Essentially I am creating a Fact Table which holds the Numerator and Denominator for various healthcare Measures per Physician.
Each Measure has a Goal and a Score.
This will serve to populate a Scorecard which each Physician will receive. (In the report, we'll compare the % from Num/Den to the Goal and Score appropriately.)
A Physician has the usual demographic info (Name, Practice Name, etc.) and a Primary Specialty.

Modeling this seems relatively simple as I read up on Dimensions and Facts. The tricky part, which is causing me to stumble, is that there are different types of Scorecards. The Scorecard a Physician receives is dependent upon their Primary Specialty. The Scorecard itself has a subset of Measures.

So it's this relationship between Physician, Scorecard, and Measure that's throwing me off.
Physician to Scorecard is many to one. Scorecard to Measure is many to many.
While we may store some Measurements for some Physicians, they won't be part of the Scorecard report.

Before running into this, I imagined a Dimension for each of the following Quarter, Physician, Measure around the Fact Table for Measurements (Num and Denom).
Now I need help working in the Scorecard with its relationships in mind. Maybe I'm over-thinking, maybe I haven't come across the complexity in my reading, but any help would be appreciated!

Thank you in advance!
Joe

nick_white Tue Aug 26, 2014 9:03 am

If you have a many-to-many relationship between Dimensions then the solution is probably to implement a bridge table.
So in your case you'd create a Scorecard Dimension and then a bridge table that relates Measures to Scorecards

Regards

avgjoe Tue Aug 26, 2014 9:39 am

But the Measurement Fact Table holds information about Measures, not Scorecards. Not sure how a bridge helps accomplish this.
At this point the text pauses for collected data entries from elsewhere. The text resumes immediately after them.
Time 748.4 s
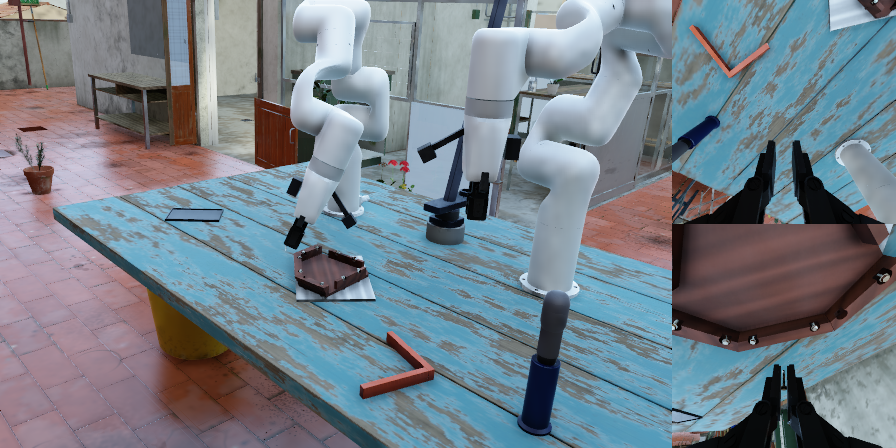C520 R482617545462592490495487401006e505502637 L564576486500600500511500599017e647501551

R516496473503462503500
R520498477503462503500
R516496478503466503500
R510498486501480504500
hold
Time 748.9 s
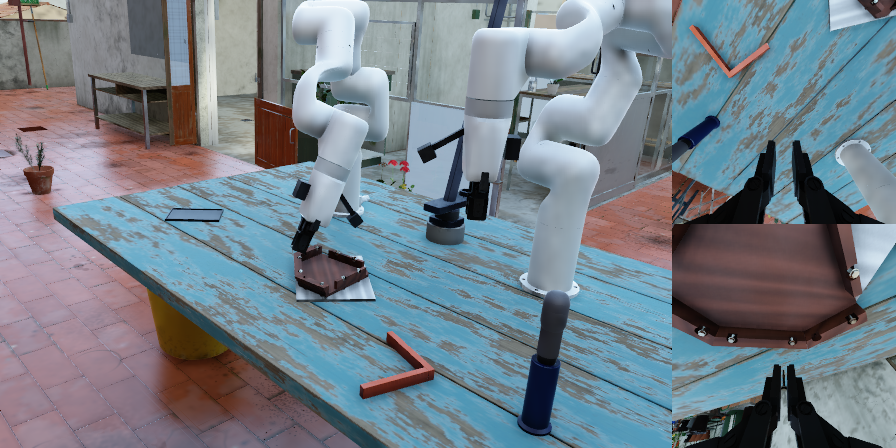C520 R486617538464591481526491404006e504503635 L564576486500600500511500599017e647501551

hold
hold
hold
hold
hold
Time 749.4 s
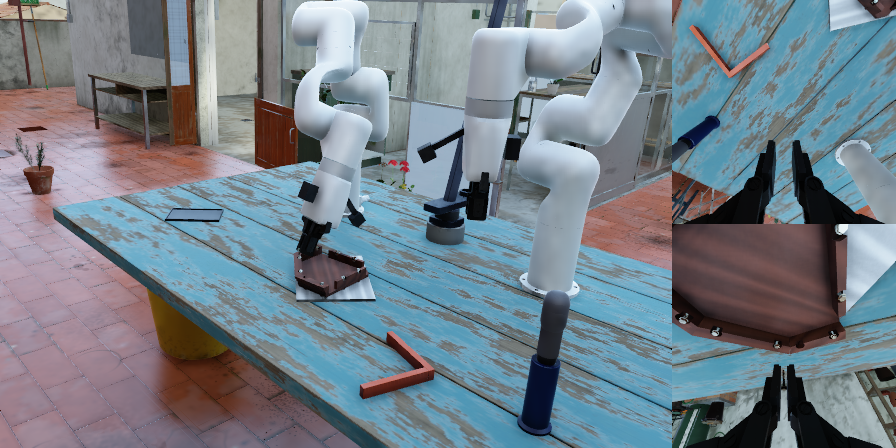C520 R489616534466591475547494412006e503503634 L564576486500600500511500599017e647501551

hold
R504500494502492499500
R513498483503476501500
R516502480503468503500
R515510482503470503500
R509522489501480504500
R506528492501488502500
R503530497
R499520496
BoxesAndLines Tue Aug 26, 2014 9:55 am

Isn't a scorecard just a report? If so, why would you try to model it?

nick_white Tue Aug 26, 2014 10:05 am

avgjoe wrote:But the Measurement Fact Table holds information about Measures, not Scorecards. Not sure how a bridge helps accomplish this.

Sorry, I was assuming that a Physician could get many different scorecards; if they can...
The joins would be from your fact table to your Measures Dim to the Bridge to the Scorecard Dim.
If you want to report on a particular Scorecard then you would constrain your query to the appropriate Scorecard record, this would in turn only give you the measures related to that Scorecard and therefore only the Facts related to it.
Obviously you can also constrain by any other dimension e.g. The measures for a particular Scorecard for a particular Physician

If a Physician can only get one type of Scorecard, and will only be given measures relevant to that Scorecard then isn't the Scorecard just an attribute of the Physician?

Regards,

avgjoe Tue Aug 26, 2014 10:22 am

Yes, a Physician would only have one Scorecard. If I follow the line of thought that Scorecard is just a report, then the report itself would be responsible to use the Physician attribute Scorecard to determine which Measures to use, correct? Which would require lots of coding in the report.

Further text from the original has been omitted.